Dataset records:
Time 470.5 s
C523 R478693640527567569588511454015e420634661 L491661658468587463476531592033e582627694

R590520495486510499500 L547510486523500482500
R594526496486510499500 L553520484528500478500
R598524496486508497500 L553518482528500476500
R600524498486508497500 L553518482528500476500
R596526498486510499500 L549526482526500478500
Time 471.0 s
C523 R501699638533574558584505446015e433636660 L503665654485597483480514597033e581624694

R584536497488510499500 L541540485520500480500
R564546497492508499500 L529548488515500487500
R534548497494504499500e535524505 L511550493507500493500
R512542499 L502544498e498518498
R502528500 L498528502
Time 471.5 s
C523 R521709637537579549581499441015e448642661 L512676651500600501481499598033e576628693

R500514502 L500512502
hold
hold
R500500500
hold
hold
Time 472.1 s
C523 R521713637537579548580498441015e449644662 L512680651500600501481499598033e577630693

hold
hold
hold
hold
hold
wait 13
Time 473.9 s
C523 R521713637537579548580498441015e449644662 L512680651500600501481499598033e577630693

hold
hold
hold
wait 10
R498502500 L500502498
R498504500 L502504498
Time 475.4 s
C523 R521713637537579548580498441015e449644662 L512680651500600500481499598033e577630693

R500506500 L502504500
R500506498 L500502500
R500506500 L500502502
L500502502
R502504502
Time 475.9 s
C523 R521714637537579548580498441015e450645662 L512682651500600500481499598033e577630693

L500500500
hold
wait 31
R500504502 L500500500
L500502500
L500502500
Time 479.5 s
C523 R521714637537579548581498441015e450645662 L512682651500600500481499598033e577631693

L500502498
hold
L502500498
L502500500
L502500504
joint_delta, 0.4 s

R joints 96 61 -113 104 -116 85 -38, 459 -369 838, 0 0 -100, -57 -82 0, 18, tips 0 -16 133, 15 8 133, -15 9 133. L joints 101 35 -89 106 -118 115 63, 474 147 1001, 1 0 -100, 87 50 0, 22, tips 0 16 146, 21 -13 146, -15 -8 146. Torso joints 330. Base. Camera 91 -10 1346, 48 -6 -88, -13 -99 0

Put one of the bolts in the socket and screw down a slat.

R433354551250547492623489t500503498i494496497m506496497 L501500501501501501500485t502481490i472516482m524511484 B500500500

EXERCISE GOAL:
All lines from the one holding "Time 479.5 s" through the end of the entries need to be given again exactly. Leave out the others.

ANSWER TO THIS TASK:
Time 479.5 s
C523 R521714637537579548581498441015e450645662 L512682651500600500481499598033e577631693

L500502498
hold
L502500498
L502500500
L502500504
joint_delta, 0.4 s

R joints 96 61 -113 104 -116 85 -38, 459 -369 838, 0 0 -100, -57 -82 0, 18, tips 0 -16 133, 15 8 133, -15 9 133. L joints 101 35 -89 106 -118 115 63, 474 147 1001, 1 0 -100, 87 50 0, 22, tips 0 16 146, 21 -13 146, -15 -8 146. Torso joints 330. Base. Camera 91 -10 1346, 48 -6 -88, -13 -99 0

Put one of the bolts in the socket and screw down a slat.

R433354551250547492623489t500503498i494496497m506496497 L501500501501501501500485t502481490i472516482m524511484 B500500500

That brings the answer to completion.